I truly do not see how condemning and insulting the poor with little to no understanding of what they are living with is helpful. Truly, it is what Job said, vexing their souls and breaking them in pieces with words. And when a person is struggling with all their might to just get through, to hang on to faith and hope that things can get better, praying their shoes don't get visible holes and their kids don't have a field trip that costs $4 to attend, and working their tail off in the mean time, stealing any bit of hope or energy from them is beyond cruel.

If your entire understanding of poverty comes from crap like "20 Things Rich People Do Every Day" (or anything else Dave Ramsey ever wrote; Dave Ramsey is great is you have a steady sizeable income but are using it poorly. He is the worst enemy of the truly poor because people use his words to condemn the truly poor and justify not helping them because they "refuse to help themselves." Also because his advice is totally and completely worthless if you're destitute.)...anyway, if your understanding of poverty comes from that or from that one month right after you graduated from college before you got your first real job, then you might want to pause and think before you post anything about poverty anywhere. Do you really know what you're talking about? Where are you getting your information? Is it founded in reality--or even research--or politics? Does your idea of being poor consist of waiting a couple of days for the next paycheck to come? You might not know what poverty actually really is, and you should before you start trying to solve the problems.

So let's talk about real poverty for a minute, and why "just go get a job, you lazy bum" is a really bad, uninformed solution.

First of all, go read this: "Poverty Saps Mental Capacity".  A lot of the things that people like Dave Ramsey attribute to causing poverty are actually the result of poverty (things like not reading enough books, or showing up late for meetings).  This is why it is beyond cruel to "steal" a poor person's energy by making them deal with mean accusations. They already don't have enough energy to get them through, and if you really want them to be out of poverty and off welfare, kindness and support (emotional support, not necessarily financial support) will go a lot longer way than accusations of laziness or other cruelties you can heap on them, as Job was trying to explain to his friends.

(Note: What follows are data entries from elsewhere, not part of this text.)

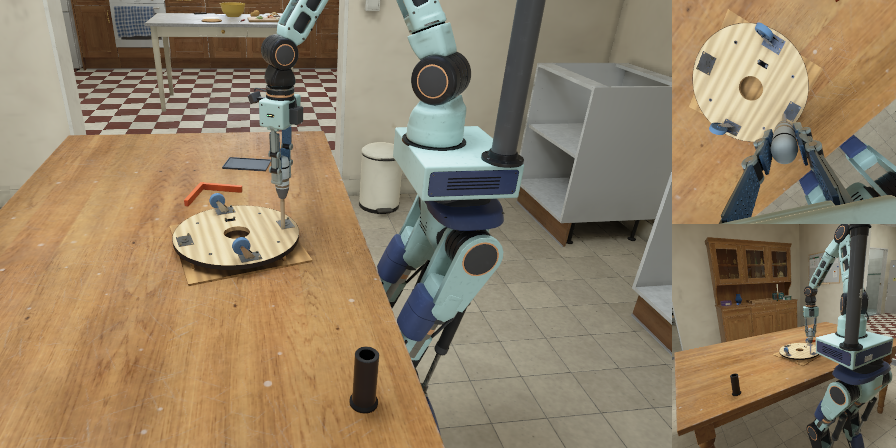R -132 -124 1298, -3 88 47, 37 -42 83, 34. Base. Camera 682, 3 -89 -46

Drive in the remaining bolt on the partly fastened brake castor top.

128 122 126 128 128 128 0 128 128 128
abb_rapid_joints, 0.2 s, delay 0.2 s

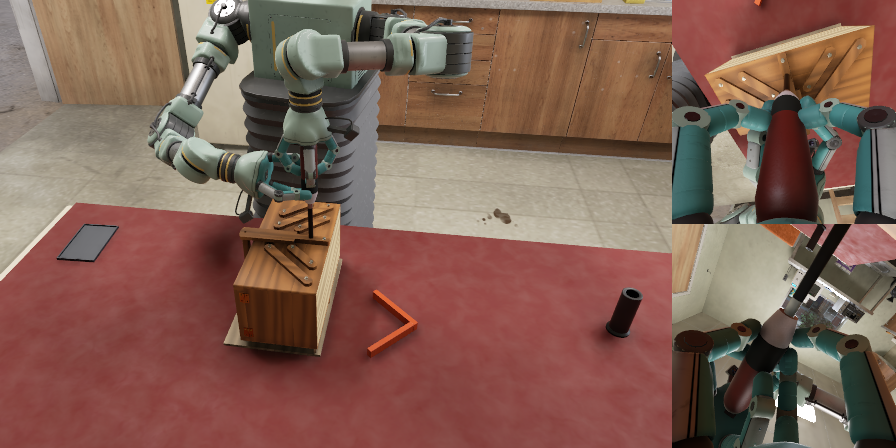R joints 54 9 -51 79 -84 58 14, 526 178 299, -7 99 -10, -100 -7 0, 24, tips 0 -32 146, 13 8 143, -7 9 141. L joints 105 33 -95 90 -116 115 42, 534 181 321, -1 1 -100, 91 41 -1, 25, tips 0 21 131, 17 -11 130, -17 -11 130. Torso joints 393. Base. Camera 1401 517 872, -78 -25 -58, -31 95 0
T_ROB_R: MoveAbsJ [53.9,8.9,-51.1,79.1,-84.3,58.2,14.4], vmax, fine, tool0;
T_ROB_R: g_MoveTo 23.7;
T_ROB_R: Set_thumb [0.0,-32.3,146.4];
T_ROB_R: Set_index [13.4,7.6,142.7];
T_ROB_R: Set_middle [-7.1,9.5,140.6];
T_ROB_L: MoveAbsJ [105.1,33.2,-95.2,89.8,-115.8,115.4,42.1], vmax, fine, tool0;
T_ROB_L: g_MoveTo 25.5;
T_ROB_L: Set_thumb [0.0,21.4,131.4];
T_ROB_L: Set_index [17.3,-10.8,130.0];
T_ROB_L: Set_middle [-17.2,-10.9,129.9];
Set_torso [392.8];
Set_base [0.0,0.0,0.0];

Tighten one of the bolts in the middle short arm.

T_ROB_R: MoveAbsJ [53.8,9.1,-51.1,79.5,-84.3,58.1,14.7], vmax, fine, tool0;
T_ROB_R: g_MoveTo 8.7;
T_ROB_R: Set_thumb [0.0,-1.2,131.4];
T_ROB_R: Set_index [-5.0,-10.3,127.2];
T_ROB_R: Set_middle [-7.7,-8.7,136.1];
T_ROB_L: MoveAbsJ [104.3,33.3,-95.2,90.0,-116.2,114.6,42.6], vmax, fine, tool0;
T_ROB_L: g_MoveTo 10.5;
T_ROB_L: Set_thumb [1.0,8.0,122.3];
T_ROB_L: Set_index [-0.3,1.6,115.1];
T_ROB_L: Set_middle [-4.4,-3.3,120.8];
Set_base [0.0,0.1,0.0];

Secondly, a large majority of poor people are either working or looking for jobs actively. (Notice that the 37% of "not working" include millions of people who are looking for work.) In fact, the most recent statistic I've seen said that less than 1% of welfare recipients are using the system wrong or committing fraud. So the idea that is spread around of the "welfare queen" is largely a myth. Over 99% of the people who are getting help actually need it.

Also, 77% of people will use the "safety net" by getting government help (food stamps, "welfare," housing assistance, medicaid, etc) at some point in their adult lives. That's almost everyone.  That means almost everyone is poor at some point. This is not a rare or unique experience. It's incredibly common. Far more common, in fact, than never needing help.

Obviously, nobody wants a whole country full of people living happily off handouts. It's not sustainable and it's not realistic. But here's the thing: poor people don't want that either! The vast majority don't want to be on welfare and would give anything to get off--and they're giving everything they can. But we can't just get rid of the safety net because 77% of adults need it at some point, and it's unfathomable that we would even consider letting people starve to death or die of preventable, easily treatable illnesses like pneumonia.

So let's take as our basic goal that all people who are able to work are supporting their own families, without being on welfare.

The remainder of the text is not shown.